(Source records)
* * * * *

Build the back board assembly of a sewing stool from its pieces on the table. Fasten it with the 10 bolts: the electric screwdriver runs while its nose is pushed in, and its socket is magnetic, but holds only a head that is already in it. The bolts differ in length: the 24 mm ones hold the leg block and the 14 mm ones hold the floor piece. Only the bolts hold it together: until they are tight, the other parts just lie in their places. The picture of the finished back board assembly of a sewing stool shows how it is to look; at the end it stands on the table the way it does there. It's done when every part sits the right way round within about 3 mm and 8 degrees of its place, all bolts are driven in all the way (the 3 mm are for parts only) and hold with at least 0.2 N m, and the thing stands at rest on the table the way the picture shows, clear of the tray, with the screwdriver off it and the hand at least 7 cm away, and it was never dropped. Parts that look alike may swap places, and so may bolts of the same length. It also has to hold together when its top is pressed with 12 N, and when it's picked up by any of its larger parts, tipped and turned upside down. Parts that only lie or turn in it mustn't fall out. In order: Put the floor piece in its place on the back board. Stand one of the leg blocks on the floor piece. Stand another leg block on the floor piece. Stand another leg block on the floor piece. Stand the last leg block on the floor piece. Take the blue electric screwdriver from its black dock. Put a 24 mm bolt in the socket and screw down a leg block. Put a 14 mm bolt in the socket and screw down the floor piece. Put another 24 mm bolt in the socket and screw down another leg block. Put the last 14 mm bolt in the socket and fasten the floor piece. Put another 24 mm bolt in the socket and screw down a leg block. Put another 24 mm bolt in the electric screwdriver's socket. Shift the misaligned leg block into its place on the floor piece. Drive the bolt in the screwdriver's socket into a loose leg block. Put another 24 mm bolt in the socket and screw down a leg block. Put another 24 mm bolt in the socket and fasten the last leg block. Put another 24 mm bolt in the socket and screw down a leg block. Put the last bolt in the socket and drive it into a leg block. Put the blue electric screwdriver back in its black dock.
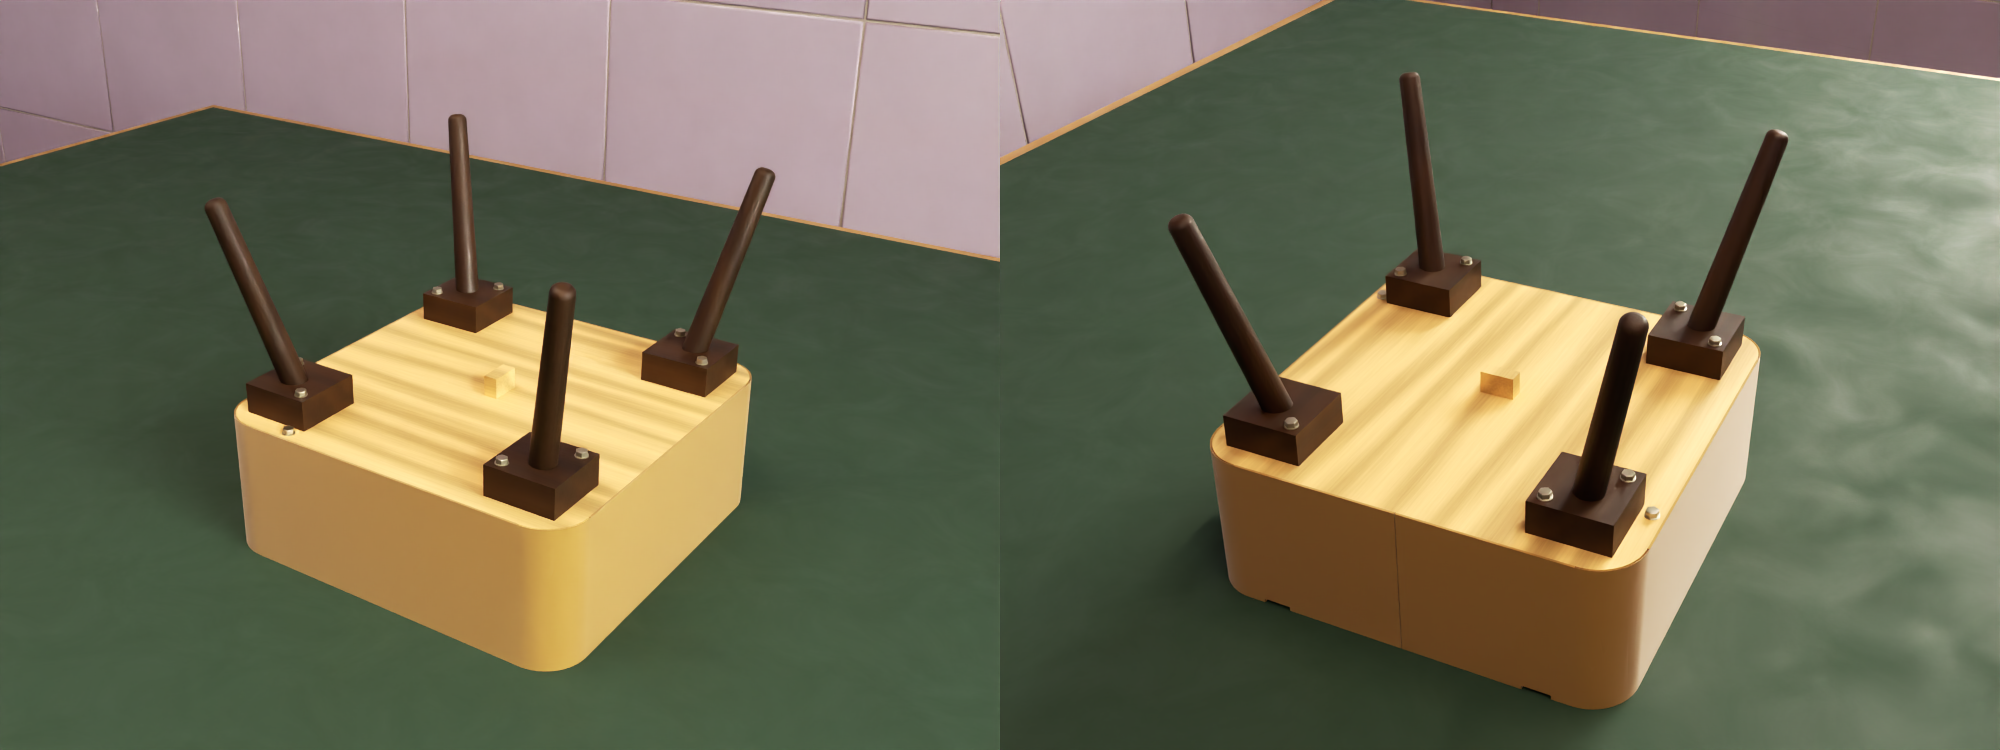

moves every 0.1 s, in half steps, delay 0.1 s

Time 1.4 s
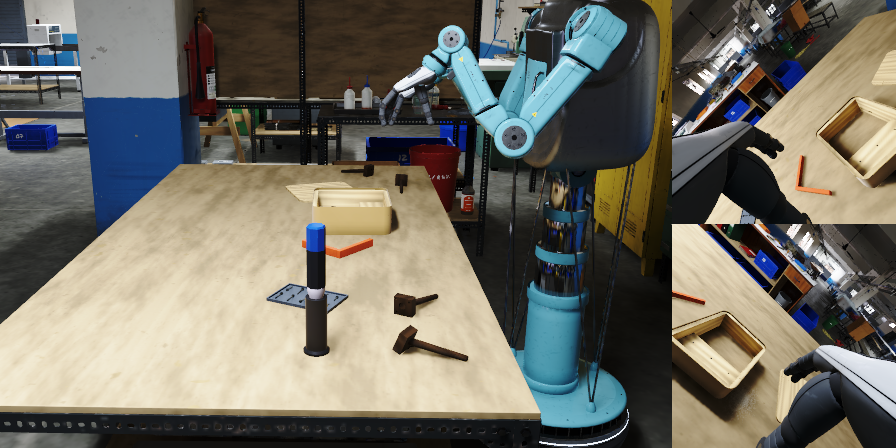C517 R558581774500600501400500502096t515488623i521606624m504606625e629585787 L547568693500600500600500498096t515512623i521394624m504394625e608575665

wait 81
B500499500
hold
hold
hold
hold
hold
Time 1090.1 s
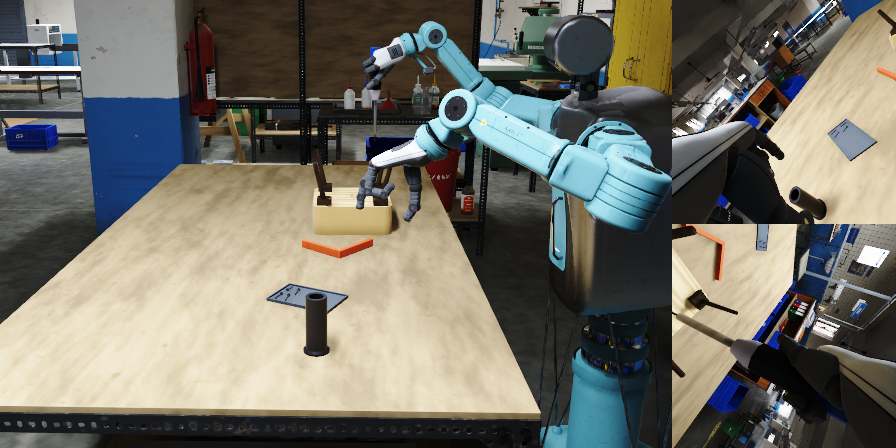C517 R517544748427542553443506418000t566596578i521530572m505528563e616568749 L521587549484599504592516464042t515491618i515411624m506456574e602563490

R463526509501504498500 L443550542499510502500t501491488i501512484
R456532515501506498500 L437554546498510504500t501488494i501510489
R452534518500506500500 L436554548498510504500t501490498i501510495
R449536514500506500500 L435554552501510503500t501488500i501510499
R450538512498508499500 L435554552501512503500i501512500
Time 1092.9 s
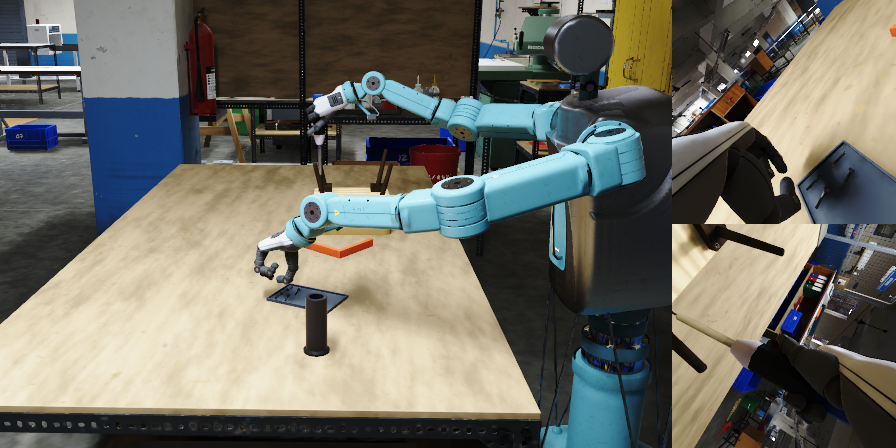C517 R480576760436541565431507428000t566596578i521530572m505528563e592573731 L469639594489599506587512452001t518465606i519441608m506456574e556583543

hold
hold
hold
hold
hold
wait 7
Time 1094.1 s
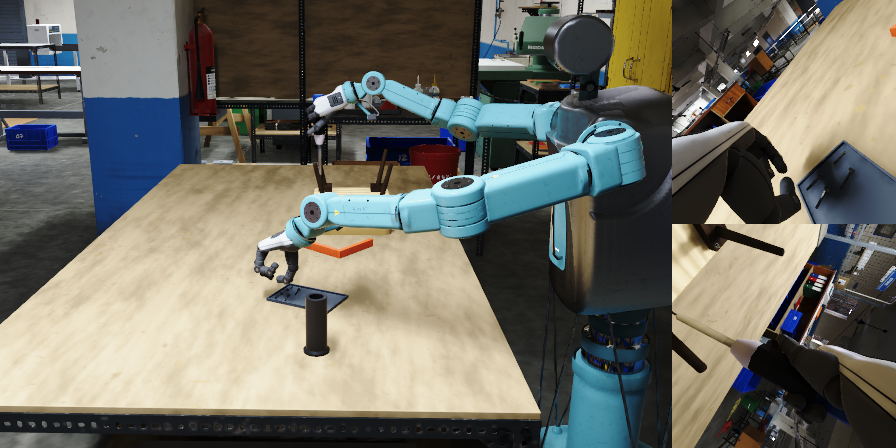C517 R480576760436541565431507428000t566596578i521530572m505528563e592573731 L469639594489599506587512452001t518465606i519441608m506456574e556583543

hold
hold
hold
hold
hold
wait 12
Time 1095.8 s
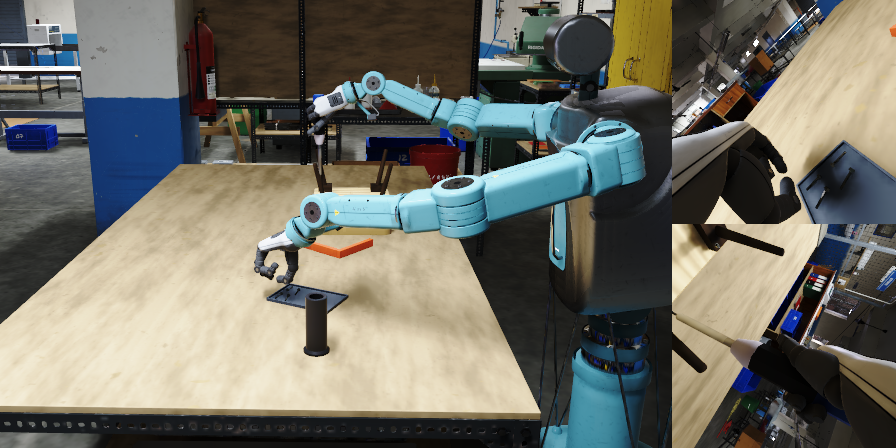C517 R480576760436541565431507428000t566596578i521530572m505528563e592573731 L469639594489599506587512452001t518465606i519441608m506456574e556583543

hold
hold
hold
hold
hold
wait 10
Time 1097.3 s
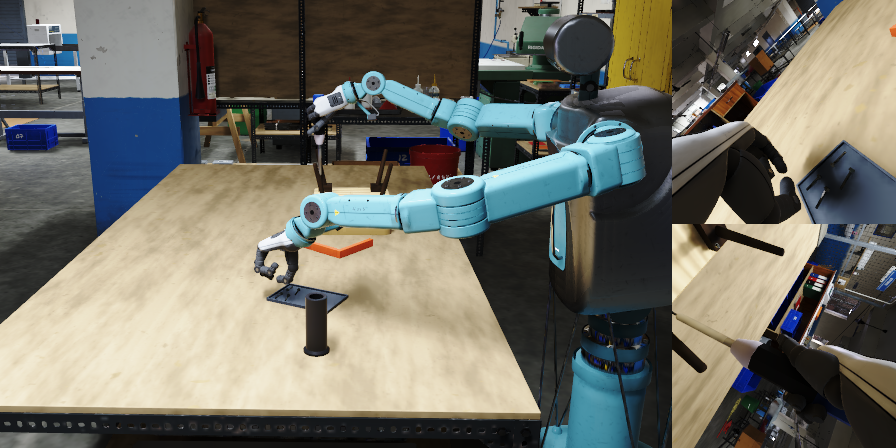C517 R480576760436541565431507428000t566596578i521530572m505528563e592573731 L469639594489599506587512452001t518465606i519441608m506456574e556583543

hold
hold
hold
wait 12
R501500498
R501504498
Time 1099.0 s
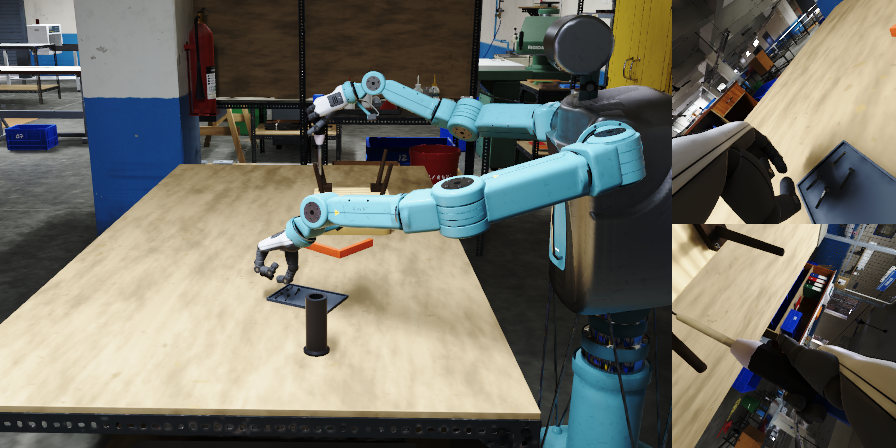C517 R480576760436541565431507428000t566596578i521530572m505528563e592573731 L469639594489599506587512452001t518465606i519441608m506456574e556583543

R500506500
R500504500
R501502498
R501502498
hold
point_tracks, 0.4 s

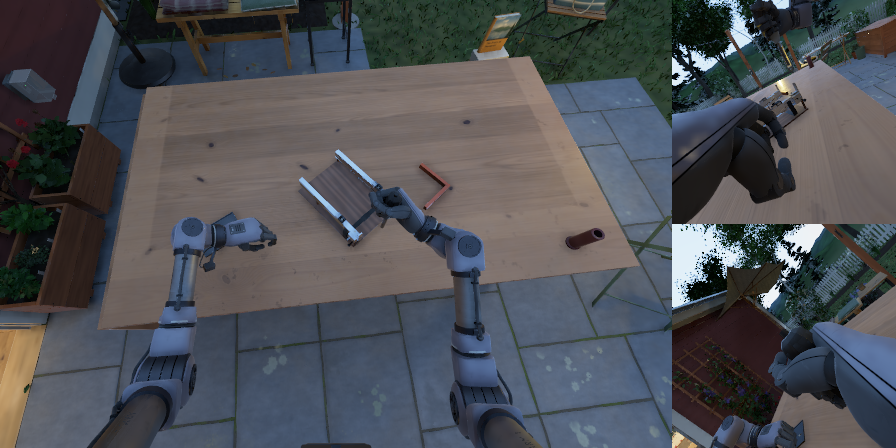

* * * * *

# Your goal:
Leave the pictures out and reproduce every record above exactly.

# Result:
Build the back board assembly of a sewing stool from its pieces on the table. Fasten it with the 10 bolts: the electric screwdriver runs while its nose is pushed in, and its socket is magnetic, but holds only a head that is already in it. The bolts differ in length: the 24 mm ones hold the leg block and the 14 mm ones hold the floor piece. Only the bolts hold it together: until they are tight, the other parts just lie in their places. The picture of the finished back board assembly of a sewing stool shows how it is to look; at the end it stands on the table the way it does there. It's done when every part sits the right way round within about 3 mm and 8 degrees of its place, all bolts are driven in all the way (the 3 mm are for parts only) and hold with at least 0.2 N m, and the thing stands at rest on the table the way the picture shows, clear of the tray, with the screwdriver off it and the hand at least 7 cm away, and it was never dropped. Parts that look alike may swap places, and so may bolts of the same length. It also has to hold together when its top is pressed with 12 N, and when it's picked up by any of its larger parts, tipped and turned upside down. Parts that only lie or turn in it mustn't fall out. In order: Put the floor piece in its place on the back board. Stand one of the leg blocks on the floor piece. Stand another leg block on the floor piece. Stand another leg block on the floor piece. Stand the last leg block on the floor piece. Take the blue electric screwdriver from its black dock. Put a 24 mm bolt in the socket and screw down a leg block. Put a 14 mm bolt in the socket and screw down the floor piece. Put another 24 mm bolt in the socket and screw down another leg block. Put the last 14 mm bolt in the socket and fasten the floor piece. Put another 24 mm bolt in the socket and screw down a leg block. Put another 24 mm bolt in the electric screwdriver's socket. Shift the misaligned leg block into its place on the floor piece. Drive the bolt in the screwdriver's socket into a loose leg block. Put another 24 mm bolt in the socket and screw down a leg block. Put another 24 mm bolt in the socket and fasten the last leg block. Put another 24 mm bolt in the socket and screw down a leg block. Put the last bolt in the socket and drive it into a leg block. Put the blue electric screwdriver back in its black dock.

moves every 0.1 s, in half steps, delay 0.1 s

Time 1.4 s
C517 R558581774500600501400500502096t515488623i521606624m504606625e629585787 L547568693500600500600500498096t515512623i521394624m504394625e608575665

wait 81
B500499500
hold
hold
hold
hold
hold
Time 1090.1 s
C517 R517544748427542553443506418000t566596578i521530572m505528563e616568749 L521587549484599504592516464042t515491618i515411624m506456574e602563490

R463526509501504498500 L443550542499510502500t501491488i501512484
R456532515501506498500 L437554546498510504500t501488494i501510489
R452534518500506500500 L436554548498510504500t501490498i501510495
R449536514500506500500 L435554552501510503500t501488500i501510499
R450538512498508499500 L435554552501512503500i501512500
Time 1092.9 s
C517 R480576760436541565431507428000t566596578i521530572m505528563e592573731 L469639594489599506587512452001t518465606i519441608m506456574e556583543

hold
hold
hold
hold
hold
wait 7
Time 1094.1 s
C517 R480576760436541565431507428000t566596578i521530572m505528563e592573731 L469639594489599506587512452001t518465606i519441608m506456574e556583543

hold
hold
hold
hold
hold
wait 12
Time 1095.8 s
C517 R480576760436541565431507428000t566596578i521530572m505528563e592573731 L469639594489599506587512452001t518465606i519441608m506456574e556583543

hold
hold
hold
hold
hold
wait 10
Time 1097.3 s
C517 R480576760436541565431507428000t566596578i521530572m505528563e592573731 L469639594489599506587512452001t518465606i519441608m506456574e556583543

hold
hold
hold
wait 12
R501500498
R501504498
Time 1099.0 s
C517 R480576760436541565431507428000t566596578i521530572m505528563e592573731 L469639594489599506587512452001t518465606i519441608m506456574e556583543

R500506500
R500504500
R501502498
R501502498
hold
point_tracks, 0.4 s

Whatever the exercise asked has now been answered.